Wednesday, October 3, 2012

Face Off

If you believe all the hype most of the American media has been pushing, tonight is supposed to be the 2012 presidential campaign event to end all campaign events. Forget the fact that the actual election isn't for another five weeks, forget the fact that - historically - political scientists say presidential debates don't usually matter much. Forget the fact that no one really knows which version of Mitt Romney will actually show up at Denver University tonight - as more than one pundit has mentioned.

The fact is, debates do matter, if in no other way than as an emotional rallying point for the supporters of each candidate, as we saw with the debates in Nebraska, Virginia, and Massachusetts on Monday night.

Of the three congressional debates, the most well-covered debate in the media on Tuesday was the Warren-Brown debate in Massachusetts. In short, Sen. Scott Brown acted like a coward and a bully, running from his associations with both 'Multiple Choice Mitt' and the Republican Party, while desperately trying to convince everyone he was independent.

Brown tried to smear Democratic candidate Elizabeth Warren with attacks on her Native American heritage again, and was extremely condescending to Warren when the two candidates talked over one another at one point. Brown made a major mistake though, when asked to pick who his favorite Supreme Court justice was, by naming the most extremist Justice on the most extreme Supreme Court in history - current Justice Antonin Scalia.

Meanwhile, in Richmond, Virginia, retired Army colonel and Democratic House candidate Wayne Powell went into political battle with current Republican House Majority Leader Eric Cantor.
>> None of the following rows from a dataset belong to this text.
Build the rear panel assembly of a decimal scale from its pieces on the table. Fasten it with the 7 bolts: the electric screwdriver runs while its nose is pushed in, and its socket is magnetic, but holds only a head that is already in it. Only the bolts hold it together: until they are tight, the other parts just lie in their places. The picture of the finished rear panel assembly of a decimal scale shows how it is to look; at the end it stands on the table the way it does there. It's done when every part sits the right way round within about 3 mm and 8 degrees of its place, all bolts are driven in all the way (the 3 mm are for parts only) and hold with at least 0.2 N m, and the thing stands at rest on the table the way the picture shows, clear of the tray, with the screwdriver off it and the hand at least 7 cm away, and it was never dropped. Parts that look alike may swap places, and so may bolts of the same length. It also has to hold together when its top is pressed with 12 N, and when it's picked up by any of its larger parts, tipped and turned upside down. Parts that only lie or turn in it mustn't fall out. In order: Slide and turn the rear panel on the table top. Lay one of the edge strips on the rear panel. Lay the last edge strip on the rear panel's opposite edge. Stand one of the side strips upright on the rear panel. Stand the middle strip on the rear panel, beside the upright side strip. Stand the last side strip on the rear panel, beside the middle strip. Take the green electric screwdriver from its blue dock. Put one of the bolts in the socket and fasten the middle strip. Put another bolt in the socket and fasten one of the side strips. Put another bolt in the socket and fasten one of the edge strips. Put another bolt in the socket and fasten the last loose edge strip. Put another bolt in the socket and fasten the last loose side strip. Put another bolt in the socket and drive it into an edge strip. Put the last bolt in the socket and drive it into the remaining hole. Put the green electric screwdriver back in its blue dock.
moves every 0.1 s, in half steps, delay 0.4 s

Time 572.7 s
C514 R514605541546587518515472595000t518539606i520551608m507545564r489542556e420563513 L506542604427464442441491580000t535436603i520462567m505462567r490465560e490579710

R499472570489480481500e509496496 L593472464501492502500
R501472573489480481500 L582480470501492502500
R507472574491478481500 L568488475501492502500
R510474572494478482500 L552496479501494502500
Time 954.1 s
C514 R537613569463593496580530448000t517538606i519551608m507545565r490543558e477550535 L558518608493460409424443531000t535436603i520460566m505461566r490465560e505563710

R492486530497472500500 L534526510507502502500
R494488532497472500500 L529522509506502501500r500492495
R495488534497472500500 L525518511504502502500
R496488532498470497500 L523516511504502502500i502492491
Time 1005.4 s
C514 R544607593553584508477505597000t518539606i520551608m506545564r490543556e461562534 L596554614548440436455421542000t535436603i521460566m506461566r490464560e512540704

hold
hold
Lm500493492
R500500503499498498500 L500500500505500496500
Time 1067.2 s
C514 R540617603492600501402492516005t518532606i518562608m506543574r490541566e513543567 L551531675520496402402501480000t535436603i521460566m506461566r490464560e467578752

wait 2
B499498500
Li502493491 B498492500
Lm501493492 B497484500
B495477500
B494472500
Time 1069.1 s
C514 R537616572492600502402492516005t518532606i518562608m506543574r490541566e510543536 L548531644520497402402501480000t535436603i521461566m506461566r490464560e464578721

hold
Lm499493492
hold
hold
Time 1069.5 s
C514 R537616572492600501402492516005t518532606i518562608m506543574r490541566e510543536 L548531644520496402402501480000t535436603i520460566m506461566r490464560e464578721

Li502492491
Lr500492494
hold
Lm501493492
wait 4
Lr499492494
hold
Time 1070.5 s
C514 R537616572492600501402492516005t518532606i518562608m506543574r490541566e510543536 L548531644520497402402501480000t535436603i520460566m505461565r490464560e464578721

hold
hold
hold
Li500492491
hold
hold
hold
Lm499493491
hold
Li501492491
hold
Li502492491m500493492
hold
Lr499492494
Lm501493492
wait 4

This was Cantor's first debate in a decade, having ducked out on his previous challengers - and it was obvious why Cantor had previously chosen the cowardly cop-out.

Powell nailed Cantor for abdicating his responsibility to Congress, to Virginians, and to the American people by refusing to even try to compromise with House Democrats. Cantor even tried to position a gutless one year extension of current tax policies as a positive position on tax reform. Powell blasted Cantor for that shirking of responsibility too.

Meanwhile, in the Nebraska Senate debate, former U.S. Senator and Governor Bob Kerrey got into details on multiple topics, including energy, campaign financing, taxes and spending. In contrast, Republican state senator Deb Fischer gave virtually no serious details - especially on taxes and budgets - while spouting slogans, platitudes, and what were obviously pre-scripted responses. Frankly, we wondered if extremist conservative anti-tax lobbyist Grover Norquist was hiding behind Fischer's podium the whole time.

In summary, all three debates had a massive amount of hype - and very little substance. While the Democratic candidates in all three debates seemed far better suited for higher office, we highly doubt any of these debates really changed the minds of serious voters.

That, in fact, is exactly what we expect from the presidential debate tonight: that the event simply won't live up to the hype. As we noted to start today's commentary, political scientists say presidential debates don't usually shift presidential campaign outcomes heavily one way or the other - and we tend not to argue with proven facts.

What might shift the effects of the debate more than anything President Obama or Mr. Romney might say is the post-debate spin. Frankly, no matter which Mitt Romney shows up tomorrow night, we highly doubt the overall spin will end up in his favor.